I'm assuming you're talking about this. It turns out the Pager Duty has a helpful guide just for integrating CloudWatch. How nice!
Pricing
Here's the pricing page, as you would probably like to parse it instead of me telling you. I'll give a brief overview, though:
You don't want basic monitoring, as it only gives you metrics once per five minutes (which you've indicated is unacceptable.) Instead, you want detailed monitoring (once every minute).
For an EC2 instance, the price for detailed monitoring is $3.50 per instance per month. Additionally, every alarm you make is $0.10 per month.
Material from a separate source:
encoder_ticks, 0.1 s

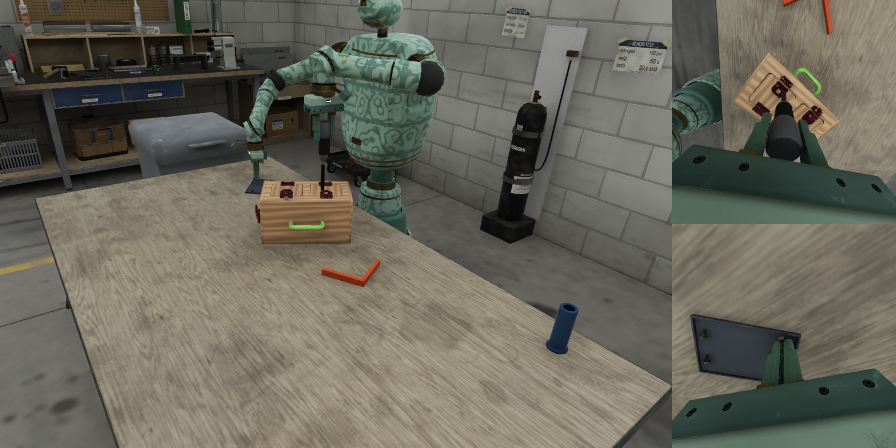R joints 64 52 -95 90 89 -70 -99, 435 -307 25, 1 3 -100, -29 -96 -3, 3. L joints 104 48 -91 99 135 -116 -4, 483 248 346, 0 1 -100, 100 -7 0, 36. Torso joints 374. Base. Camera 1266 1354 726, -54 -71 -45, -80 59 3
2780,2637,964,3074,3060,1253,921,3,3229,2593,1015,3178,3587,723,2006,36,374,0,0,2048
This is actually very cheap if compared to CopperEgg's pricing - $70/mo versus maybe $30 per month for 9 instances and copious amounts of alarms. In reality, you'll probably be paying more like $10/mo.
Pager Duty's tutorial suggests you use SNS, which is another cost. The good thing: it's dirt cheap. $0.60 per million notifications. If you ever get above a dollar in a year for SNS, you need to perform some serious reliability improvements on your servers.
Other shiny things!
You're not just limited to Amazon's pre-packaged metrics! You can actually send custom metrics (time it took to complete a cronjob, whatever) to Cloudwatch via a PUT request. Quite handy.
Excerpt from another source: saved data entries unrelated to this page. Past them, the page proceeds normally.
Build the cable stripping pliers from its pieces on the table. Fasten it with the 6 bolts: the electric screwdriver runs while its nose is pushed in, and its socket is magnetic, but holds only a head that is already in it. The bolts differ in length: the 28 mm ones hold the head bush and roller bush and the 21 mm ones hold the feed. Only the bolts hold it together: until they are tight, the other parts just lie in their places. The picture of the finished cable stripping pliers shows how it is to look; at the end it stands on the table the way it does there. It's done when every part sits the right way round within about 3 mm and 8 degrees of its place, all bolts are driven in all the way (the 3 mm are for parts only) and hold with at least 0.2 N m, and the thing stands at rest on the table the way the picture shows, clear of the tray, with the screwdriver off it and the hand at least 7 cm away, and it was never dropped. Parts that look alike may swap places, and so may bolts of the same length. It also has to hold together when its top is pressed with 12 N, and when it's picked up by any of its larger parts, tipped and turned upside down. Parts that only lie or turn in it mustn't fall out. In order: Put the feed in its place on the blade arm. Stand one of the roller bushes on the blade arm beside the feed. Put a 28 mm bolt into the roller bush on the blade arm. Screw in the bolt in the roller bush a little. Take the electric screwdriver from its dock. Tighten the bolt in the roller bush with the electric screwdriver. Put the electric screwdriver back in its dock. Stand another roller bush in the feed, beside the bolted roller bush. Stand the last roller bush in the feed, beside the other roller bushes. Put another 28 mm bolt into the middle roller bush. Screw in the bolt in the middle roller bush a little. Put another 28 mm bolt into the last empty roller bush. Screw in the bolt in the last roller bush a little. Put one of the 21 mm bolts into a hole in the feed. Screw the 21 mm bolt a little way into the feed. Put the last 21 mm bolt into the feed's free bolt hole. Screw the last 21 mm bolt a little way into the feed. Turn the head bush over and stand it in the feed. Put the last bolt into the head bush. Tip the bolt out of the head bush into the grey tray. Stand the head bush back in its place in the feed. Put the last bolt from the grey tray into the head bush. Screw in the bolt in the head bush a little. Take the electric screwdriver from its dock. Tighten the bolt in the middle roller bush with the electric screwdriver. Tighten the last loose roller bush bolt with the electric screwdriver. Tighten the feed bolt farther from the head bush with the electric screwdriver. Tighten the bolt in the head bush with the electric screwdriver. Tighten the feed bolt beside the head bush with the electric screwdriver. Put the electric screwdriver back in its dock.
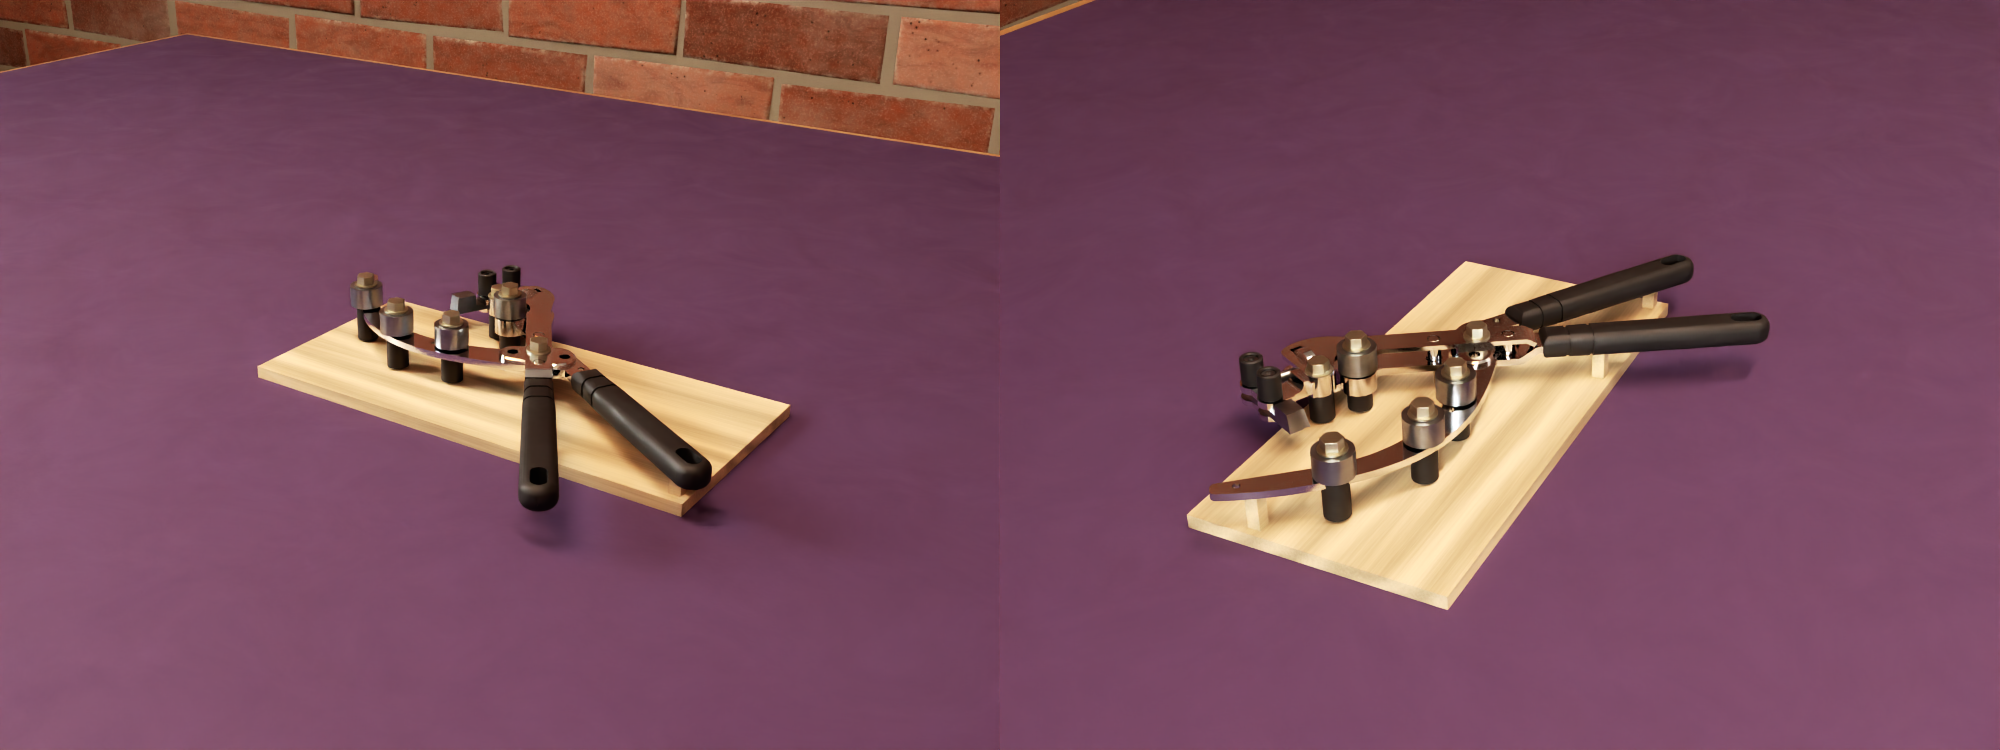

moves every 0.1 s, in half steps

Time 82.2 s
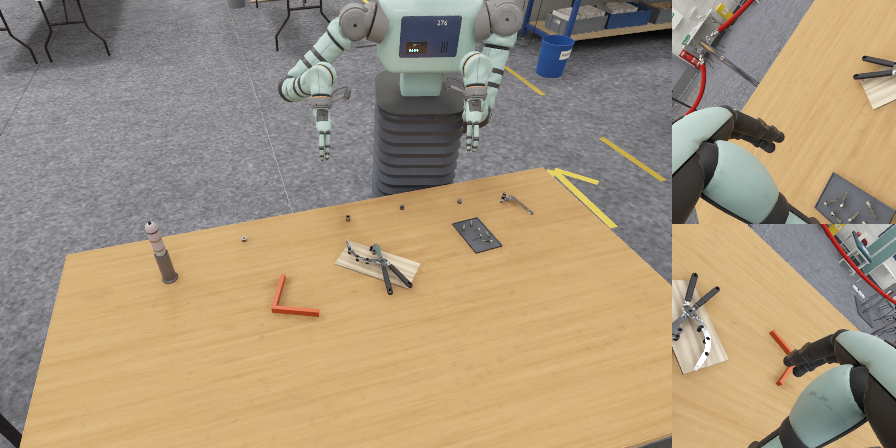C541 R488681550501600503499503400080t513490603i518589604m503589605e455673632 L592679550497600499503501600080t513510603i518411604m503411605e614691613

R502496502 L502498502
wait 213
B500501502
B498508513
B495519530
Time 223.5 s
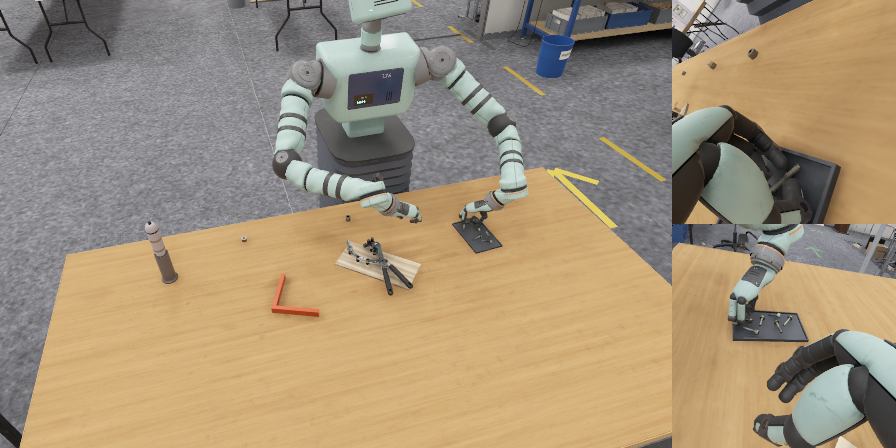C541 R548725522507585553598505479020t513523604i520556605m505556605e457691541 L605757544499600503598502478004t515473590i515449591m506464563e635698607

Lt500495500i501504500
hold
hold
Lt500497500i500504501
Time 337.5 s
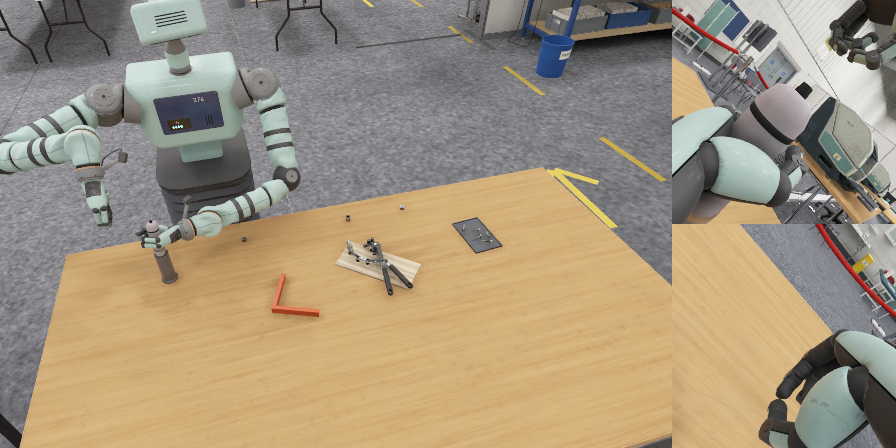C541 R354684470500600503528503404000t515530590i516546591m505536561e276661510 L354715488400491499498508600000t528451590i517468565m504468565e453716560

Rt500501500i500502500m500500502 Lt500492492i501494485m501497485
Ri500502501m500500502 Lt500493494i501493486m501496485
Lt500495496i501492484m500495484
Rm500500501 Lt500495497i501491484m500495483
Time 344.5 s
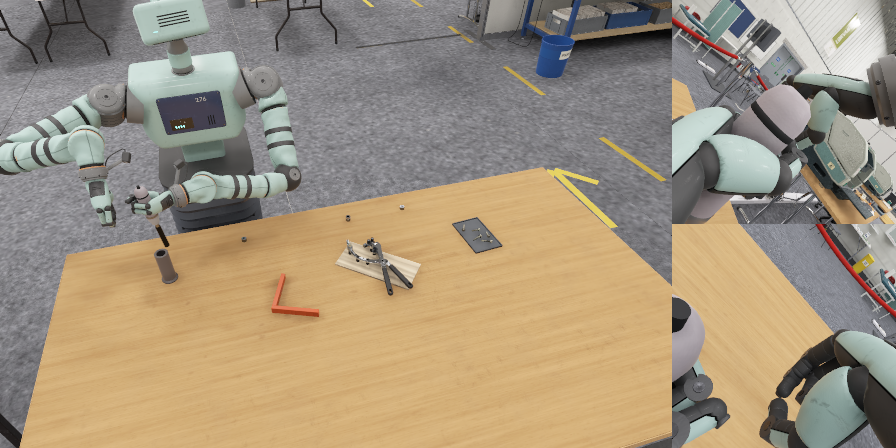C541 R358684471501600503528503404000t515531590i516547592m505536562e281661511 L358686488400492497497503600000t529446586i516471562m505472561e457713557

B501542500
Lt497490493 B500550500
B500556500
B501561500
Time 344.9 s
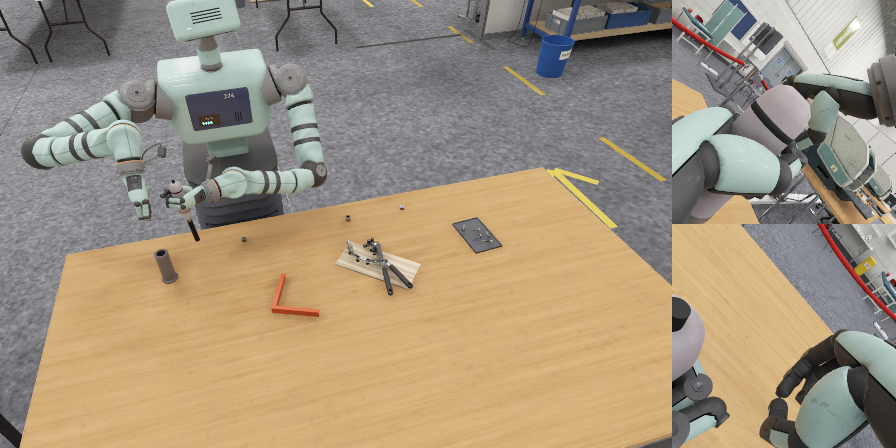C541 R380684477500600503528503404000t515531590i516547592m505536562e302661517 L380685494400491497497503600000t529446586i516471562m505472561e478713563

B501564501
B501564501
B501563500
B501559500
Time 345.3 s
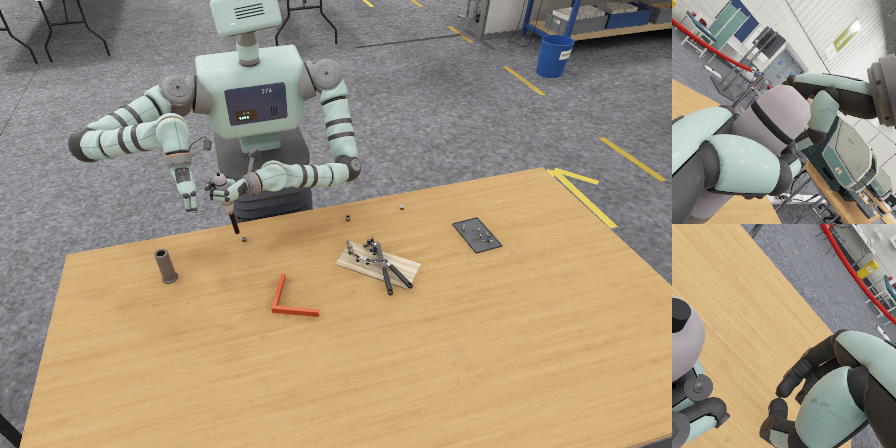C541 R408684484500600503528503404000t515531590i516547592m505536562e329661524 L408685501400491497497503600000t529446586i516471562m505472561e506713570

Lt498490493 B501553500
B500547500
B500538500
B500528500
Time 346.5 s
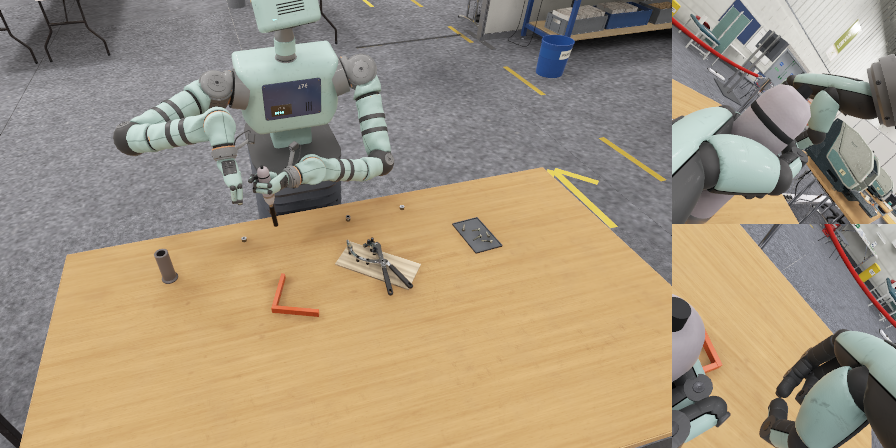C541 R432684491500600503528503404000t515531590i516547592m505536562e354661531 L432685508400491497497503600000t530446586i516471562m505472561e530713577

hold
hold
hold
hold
Submit Custom Metrics generated by your own applications (or by AWS resources not mentioned above) and have them monitored by Amazon CloudWatch. You can submit these metrics to Amazon CloudWatch via a simple Put API request.
(from here)
Conclusion
So all in all: CloudWatch is quite cheap, can do 1-minute frequency stats, and will integrate with Pager Duty.
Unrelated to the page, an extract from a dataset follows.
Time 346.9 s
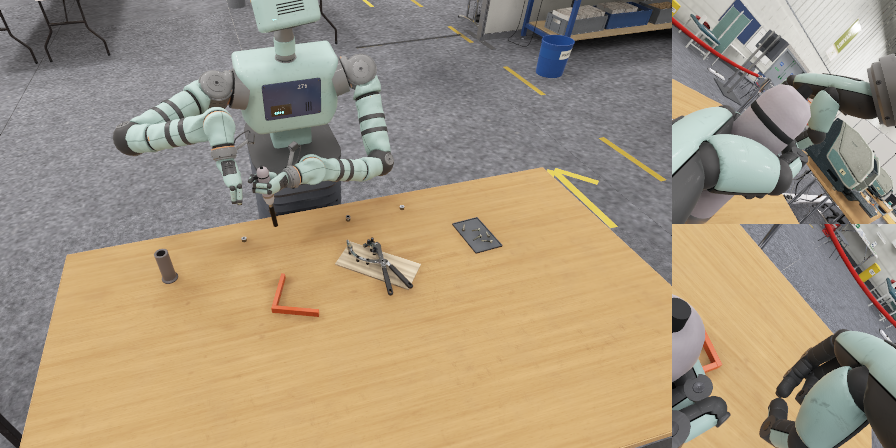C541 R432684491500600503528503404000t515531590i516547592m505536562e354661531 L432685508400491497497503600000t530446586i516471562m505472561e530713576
tl;dr: Server Density will do what you want, on top of that it has web checks and custom metrics too.
In short Server Density is a monitoring tool that will monitor all the relevant server metrics. You can take a look at this page where it’s all described.
One server had high CPU for over 5 mins when the alert should be triggered after 1 minute
Server Density’s open source agent collects and posts the data to their server every minute and you can decide yourself when that alert should be triggered. In the alert below you can see that the alert will alert 1 person after 1 minute and then repeatedly alert every 5 minutes.
There is a lot of other metrics that you can alert on too.
What else is out there that can do the same job and will also integrate with Pager Duty?
Server Density also integrates with PagerDuty. The only thing you need to do is to generate an api key at PagerDuty and then provide that in the settings.
Just provide the API key in the settings and you can then in check pagerduty as one of the alert recipients.
Pricing
You can find the pricing page here. I’ll give you a brief overview of it. The pricing starts at $10 for one server plus one web check and then get’s cheaper per server the more servers you add.
Everything will be monitored once every minute and there is no fees added for the amount of alerts added or triggered, even if that is an SMS to your phone number. The cost is slightly more expensive than the Cloudwatch example, but the support is good. If you used copperegg before they have a migration tool too.
Other shiny things!
Server Density allows you to monitor all the things! Then only thing you need to do is to send us custom metrics which you can do with a plugin written by yourself or by someone else.
I have to say that the graphs that Server Density provides is somewhat akin to eye candy too. Most other monitoring solutions I’ve seen out there have quite dull dashboards.
Conclusion
It will do the job for you. Not as cheap as CloudWatch, but doesn’t lock you in into AWS. It’ll give you 1 minute frequency metrics and integrate with pagerduty + a lot more stuff.